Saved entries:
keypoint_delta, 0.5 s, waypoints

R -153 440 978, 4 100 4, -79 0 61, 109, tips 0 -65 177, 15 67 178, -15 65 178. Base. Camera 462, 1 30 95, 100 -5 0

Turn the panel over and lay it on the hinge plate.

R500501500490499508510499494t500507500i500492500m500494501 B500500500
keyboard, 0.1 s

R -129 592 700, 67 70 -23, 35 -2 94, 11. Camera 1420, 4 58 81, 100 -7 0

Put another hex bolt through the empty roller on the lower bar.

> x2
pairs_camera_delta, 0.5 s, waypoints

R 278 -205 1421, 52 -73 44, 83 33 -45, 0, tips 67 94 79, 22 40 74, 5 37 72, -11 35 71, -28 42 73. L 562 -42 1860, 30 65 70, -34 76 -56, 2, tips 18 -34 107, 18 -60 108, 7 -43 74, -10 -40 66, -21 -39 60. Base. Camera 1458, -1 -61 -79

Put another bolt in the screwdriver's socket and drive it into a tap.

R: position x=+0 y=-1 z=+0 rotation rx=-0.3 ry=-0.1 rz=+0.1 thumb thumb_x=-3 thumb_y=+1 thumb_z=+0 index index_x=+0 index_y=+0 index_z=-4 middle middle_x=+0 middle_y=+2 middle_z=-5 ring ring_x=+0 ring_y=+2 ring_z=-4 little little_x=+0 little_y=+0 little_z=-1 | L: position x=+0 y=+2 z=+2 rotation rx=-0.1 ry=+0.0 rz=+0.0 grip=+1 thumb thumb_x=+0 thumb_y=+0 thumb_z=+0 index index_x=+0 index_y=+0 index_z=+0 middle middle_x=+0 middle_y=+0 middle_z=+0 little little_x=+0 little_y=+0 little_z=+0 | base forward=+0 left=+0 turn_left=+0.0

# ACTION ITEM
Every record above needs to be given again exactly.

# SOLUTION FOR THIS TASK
keypoint_delta, 0.5 s, waypoints

R -153 440 978, 4 100 4, -79 0 61, 109, tips 0 -65 177, 15 67 178, -15 65 178. Base. Camera 462, 1 30 95, 100 -5 0

Turn the panel over and lay it on the hinge plate.

R500501500490499508510499494t500507500i500492500m500494501 B500500500
keyboard, 0.1 s

R -129 592 700, 67 70 -23, 35 -2 94, 11. Camera 1420, 4 58 81, 100 -7 0

Put another hex bolt through the empty roller on the lower bar.

> x2
pairs_camera_delta, 0.5 s, waypoints

R 278 -205 1421, 52 -73 44, 83 33 -45, 0, tips 67 94 79, 22 40 74, 5 37 72, -11 35 71, -28 42 73. L 562 -42 1860, 30 65 70, -34 76 -56, 2, tips 18 -34 107, 18 -60 108, 7 -43 74, -10 -40 66, -21 -39 60. Base. Camera 1458, -1 -61 -79

Put another bolt in the screwdriver's socket and drive it into a tap.

R: position x=+0 y=-1 z=+0 rotation rx=-0.3 ry=-0.1 rz=+0.1 thumb thumb_x=-3 thumb_y=+1 thumb_z=+0 index index_x=+0 index_y=+0 index_z=-4 middle middle_x=+0 middle_y=+2 middle_z=-5 ring ring_x=+0 ring_y=+2 ring_z=-4 little little_x=+0 little_y=+0 little_z=-1 | L: position x=+0 y=+2 z=+2 rotation rx=-0.1 ry=+0.0 rz=+0.0 grip=+1 thumb thumb_x=+0 thumb_y=+0 thumb_z=+0 index index_x=+0 index_y=+0 index_z=+0 middle middle_x=+0 middle_y=+0 middle_z=+0 little little_x=+0 little_y=+0 little_z=+0 | base forward=+0 left=+0 turn_left=+0.0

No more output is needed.